An Intelligent Approach to Water Management
20 May 2015 | Michael SullivanTagged: Planet,
The Third in a Series About Machine-to-Machine Technology and Water Management.
Properly maintained water systems underpin our quality of life. Inefficiencies in how we manage our precious water resources are very costly. Municipalities must spend a tremendous amount of money moving and treating water, and on average 25 percent of water produced never reaches end users because of leaks and water main bursts. Couple all these expensive repair bills with extreme weather patterns that are either leaving cities with way too much -- or far too little water -- and it’s no wonder why water crises are now ranked as the top threat to economic development worldwide.
By putting more data and better tools to work in analyzing our water systems, water authorities will be better able to make cost-effective decisions to repair and replace aging water infrastructure based on predictive insights, not reactions to catastrophic failures.
Look no further than to our West Coast and ask Californians about dramatic consequences of what it’s like living through these new extremes and the crippling impacts of operating in a water-constrained economy. Creative solutions are needed to help cities stretch taxpayers dollars and better balance water supply and demand. Today, big data and analytics can be used to overcome the complexity and truly manage our water supply as holistic systems.
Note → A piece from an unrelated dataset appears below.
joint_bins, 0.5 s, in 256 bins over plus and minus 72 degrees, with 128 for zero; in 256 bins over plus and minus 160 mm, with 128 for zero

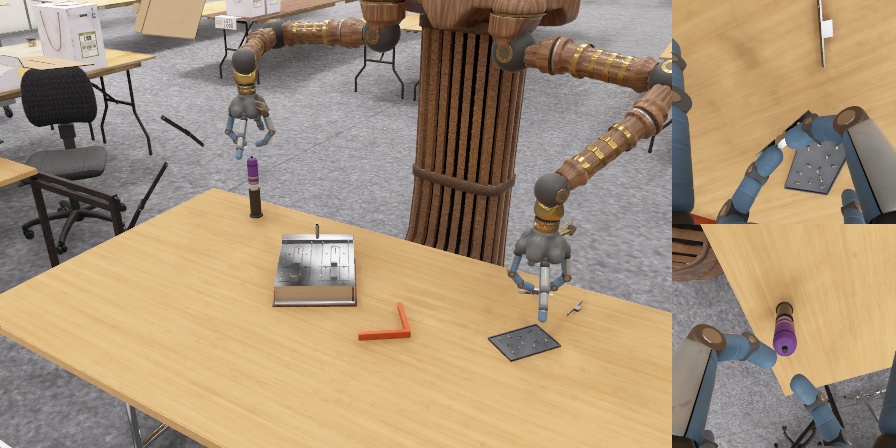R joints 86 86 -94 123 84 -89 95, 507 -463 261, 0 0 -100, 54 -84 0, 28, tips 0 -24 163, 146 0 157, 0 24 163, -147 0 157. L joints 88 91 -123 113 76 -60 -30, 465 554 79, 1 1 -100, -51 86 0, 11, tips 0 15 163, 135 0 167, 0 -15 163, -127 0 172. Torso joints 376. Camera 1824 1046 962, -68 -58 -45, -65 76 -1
The integration of big data into existing water-control systems presents major opportunities for how water use is managed around the country. City officials can use this data to analyze use and flow of water, which, in turn, allows them to build new insights to make better management decisions in the future. Data, and a city’s ability to use it as a tool in their planning, will improve water delivery systems. By providing information about water flow in real time, steps can be taken proactively to counter-balance the negative effects of aging and failing water infrastructure.
The use of big data in water management can be best illustrated using an example: in a particular pipe or set of pipes, water management officials can observe and collect existing and new sources of operating data as inputs for supporting advanced analytics in the areas of leak detection, pressure management and pipe failure prediction capabilities to proactively reduce water lost from leaks and bursts. By putting more data and better tools to work in analyzing our water systems, water authorities will be better able to make cost-effective decisions to repair and replace aging water infrastructure based on predictive insights, not reactions to catastrophic failures.
The challenge and opportunity for smarter water management is global. By 2030, rising population and growing urbanization will increase global water demand by 30 percent according to the United Nations. Yet even as the challenges increase, so do the capabilities that government, cities, utilities and businesses have at their command to respond. Big data, sophisticated analytics, sensors and the cloud provide the flexible, cost-effective foundation needed to finally make the most of the existing and new information available to address the problem of managing one of the world’s most essential resources – water.
IBM is participating in the NIST Global City Teams Challenge with AT&T.